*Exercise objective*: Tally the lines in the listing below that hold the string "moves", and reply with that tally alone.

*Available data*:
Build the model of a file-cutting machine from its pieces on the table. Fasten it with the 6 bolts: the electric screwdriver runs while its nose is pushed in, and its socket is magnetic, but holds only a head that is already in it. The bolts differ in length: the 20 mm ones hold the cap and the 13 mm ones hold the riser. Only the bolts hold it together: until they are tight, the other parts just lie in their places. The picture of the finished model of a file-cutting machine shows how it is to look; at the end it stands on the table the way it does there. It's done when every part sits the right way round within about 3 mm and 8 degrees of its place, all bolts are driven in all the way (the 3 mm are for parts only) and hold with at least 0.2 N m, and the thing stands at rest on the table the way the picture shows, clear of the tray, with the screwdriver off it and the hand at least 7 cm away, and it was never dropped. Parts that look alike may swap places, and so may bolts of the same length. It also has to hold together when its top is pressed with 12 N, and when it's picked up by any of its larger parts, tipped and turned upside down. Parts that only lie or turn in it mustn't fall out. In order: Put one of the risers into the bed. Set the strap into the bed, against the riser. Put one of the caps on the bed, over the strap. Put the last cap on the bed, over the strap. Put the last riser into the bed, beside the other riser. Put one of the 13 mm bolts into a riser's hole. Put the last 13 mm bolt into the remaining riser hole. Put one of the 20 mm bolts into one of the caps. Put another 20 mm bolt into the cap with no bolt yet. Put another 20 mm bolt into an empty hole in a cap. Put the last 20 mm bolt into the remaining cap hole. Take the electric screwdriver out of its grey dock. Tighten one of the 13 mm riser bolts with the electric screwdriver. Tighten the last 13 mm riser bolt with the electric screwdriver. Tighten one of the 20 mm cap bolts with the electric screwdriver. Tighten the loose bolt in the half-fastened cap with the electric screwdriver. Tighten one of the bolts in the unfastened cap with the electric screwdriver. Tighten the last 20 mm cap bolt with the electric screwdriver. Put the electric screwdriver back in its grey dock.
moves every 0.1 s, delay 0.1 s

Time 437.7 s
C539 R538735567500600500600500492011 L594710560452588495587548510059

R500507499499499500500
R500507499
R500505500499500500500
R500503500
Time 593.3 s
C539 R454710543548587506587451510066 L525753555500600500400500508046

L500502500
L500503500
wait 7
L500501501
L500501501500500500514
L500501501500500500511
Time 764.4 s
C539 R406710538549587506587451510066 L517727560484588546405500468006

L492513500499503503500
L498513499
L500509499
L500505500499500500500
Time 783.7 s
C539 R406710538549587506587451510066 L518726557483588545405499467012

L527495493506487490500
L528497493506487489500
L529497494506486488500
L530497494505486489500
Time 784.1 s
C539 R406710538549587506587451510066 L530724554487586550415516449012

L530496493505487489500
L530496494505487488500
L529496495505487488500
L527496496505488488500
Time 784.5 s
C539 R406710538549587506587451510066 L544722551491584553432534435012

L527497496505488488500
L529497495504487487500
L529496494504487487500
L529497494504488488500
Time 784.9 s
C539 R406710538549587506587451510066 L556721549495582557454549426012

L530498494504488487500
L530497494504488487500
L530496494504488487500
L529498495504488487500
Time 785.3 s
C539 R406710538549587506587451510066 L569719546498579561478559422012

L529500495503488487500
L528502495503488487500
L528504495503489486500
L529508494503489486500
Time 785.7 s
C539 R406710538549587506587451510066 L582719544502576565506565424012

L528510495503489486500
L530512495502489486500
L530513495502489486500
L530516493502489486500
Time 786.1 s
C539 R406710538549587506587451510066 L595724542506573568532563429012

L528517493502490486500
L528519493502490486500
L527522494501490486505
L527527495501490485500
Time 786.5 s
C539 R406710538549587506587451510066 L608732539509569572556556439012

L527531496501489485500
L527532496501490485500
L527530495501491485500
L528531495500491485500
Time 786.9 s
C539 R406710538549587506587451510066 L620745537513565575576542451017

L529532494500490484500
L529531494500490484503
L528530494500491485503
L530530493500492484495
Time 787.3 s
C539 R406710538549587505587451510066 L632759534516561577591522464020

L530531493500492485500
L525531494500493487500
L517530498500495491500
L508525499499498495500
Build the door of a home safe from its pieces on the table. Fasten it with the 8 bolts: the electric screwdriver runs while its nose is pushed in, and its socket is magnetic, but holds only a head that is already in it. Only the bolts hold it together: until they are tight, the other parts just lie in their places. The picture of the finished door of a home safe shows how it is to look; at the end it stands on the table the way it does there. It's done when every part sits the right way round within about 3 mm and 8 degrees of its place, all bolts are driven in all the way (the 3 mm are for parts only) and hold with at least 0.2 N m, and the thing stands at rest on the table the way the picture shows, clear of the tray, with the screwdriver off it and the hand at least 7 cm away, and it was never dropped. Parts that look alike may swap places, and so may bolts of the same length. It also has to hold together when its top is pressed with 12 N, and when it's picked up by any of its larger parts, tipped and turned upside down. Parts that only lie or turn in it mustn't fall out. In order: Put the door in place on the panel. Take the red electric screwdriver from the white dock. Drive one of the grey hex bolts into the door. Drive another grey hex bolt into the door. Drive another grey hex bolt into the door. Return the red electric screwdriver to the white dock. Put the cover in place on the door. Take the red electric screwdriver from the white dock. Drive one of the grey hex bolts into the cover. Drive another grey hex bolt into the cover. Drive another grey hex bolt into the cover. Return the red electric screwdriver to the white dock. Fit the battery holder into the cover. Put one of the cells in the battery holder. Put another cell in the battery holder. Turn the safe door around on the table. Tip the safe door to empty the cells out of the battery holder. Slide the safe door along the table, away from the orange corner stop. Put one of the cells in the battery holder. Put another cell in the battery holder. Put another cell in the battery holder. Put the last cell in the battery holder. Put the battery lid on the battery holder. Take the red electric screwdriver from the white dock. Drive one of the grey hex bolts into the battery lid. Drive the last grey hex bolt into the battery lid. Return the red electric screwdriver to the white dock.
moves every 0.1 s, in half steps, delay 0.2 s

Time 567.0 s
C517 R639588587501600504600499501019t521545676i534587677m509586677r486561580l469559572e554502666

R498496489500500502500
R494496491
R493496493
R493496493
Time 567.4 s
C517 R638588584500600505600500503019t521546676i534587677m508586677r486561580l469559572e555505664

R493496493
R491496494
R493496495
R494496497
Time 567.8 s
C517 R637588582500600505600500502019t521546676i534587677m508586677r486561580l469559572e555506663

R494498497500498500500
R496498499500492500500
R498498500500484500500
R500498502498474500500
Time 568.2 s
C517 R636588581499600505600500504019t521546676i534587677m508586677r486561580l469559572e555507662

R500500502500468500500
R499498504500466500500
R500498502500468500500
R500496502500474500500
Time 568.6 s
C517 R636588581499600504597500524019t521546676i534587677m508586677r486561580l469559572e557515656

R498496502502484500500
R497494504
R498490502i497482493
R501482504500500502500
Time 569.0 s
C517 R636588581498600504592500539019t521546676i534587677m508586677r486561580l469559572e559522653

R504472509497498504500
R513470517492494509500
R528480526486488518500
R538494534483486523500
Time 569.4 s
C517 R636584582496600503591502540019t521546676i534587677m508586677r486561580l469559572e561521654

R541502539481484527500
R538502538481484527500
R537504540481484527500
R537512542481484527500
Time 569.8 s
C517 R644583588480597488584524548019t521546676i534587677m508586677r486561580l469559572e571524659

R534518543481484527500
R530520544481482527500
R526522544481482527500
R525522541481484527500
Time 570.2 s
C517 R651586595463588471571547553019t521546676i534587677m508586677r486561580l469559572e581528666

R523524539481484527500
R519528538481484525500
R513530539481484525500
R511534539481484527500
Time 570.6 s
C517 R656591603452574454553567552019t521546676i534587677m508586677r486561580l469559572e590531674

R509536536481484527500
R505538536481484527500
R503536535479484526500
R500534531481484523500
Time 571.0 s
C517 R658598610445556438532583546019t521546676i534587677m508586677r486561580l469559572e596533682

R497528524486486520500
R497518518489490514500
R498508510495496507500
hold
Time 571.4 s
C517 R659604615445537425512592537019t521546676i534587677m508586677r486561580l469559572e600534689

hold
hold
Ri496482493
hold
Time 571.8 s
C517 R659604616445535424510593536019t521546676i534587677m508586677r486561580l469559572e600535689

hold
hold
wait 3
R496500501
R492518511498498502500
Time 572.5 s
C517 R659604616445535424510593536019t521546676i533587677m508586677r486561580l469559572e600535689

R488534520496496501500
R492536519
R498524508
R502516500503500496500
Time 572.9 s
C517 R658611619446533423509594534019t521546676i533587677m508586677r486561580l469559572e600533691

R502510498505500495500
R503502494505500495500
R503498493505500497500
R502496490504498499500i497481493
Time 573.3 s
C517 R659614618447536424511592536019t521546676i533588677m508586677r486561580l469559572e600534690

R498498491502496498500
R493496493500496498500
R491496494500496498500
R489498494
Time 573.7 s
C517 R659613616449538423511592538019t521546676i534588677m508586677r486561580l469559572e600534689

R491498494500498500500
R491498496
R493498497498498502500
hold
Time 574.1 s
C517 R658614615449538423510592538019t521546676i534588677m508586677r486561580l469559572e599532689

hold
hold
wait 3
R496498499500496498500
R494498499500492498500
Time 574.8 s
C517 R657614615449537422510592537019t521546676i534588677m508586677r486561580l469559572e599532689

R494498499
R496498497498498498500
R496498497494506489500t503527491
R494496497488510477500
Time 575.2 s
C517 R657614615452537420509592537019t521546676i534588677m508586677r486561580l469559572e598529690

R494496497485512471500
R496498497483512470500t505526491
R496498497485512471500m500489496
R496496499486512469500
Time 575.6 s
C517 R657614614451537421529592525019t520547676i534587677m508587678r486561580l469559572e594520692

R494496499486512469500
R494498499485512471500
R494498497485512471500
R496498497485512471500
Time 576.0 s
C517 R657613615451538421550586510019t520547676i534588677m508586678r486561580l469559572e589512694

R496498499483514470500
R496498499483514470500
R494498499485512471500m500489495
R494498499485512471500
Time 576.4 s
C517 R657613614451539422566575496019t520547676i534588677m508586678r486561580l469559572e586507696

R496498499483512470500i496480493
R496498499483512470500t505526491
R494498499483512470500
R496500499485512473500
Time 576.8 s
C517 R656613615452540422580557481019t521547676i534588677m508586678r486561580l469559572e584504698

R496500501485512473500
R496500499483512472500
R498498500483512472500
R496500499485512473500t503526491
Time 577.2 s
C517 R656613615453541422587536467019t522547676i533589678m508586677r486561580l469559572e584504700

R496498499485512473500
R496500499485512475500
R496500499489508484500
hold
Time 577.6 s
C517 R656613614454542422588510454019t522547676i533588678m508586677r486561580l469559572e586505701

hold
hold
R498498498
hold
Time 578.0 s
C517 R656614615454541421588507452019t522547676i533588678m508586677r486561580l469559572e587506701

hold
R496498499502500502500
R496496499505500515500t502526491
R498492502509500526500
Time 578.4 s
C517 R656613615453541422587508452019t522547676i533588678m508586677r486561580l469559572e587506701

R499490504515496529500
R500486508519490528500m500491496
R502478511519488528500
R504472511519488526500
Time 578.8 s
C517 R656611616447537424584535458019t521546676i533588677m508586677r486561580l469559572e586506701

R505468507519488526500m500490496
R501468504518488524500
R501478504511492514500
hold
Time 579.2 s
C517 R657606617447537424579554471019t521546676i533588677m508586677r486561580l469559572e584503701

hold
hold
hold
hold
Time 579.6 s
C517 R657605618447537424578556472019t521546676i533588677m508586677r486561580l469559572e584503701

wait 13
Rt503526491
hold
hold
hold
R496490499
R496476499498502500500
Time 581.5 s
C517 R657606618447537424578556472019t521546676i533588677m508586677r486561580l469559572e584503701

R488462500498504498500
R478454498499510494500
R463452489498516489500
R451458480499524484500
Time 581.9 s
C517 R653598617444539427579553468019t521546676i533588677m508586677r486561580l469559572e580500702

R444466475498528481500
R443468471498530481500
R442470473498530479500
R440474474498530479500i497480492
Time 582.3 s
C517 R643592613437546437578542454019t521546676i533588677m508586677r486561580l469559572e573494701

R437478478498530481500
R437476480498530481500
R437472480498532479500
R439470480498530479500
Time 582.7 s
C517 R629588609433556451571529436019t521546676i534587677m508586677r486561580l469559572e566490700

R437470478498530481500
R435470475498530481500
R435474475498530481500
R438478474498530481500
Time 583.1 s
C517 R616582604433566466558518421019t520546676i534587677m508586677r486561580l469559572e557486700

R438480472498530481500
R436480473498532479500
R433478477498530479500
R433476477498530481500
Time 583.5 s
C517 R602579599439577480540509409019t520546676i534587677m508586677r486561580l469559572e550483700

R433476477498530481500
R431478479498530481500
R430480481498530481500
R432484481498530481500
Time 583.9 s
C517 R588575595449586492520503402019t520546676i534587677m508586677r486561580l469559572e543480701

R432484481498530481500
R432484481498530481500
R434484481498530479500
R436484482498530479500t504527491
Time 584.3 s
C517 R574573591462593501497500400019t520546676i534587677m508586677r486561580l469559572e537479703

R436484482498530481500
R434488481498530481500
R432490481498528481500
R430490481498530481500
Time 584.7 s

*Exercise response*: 2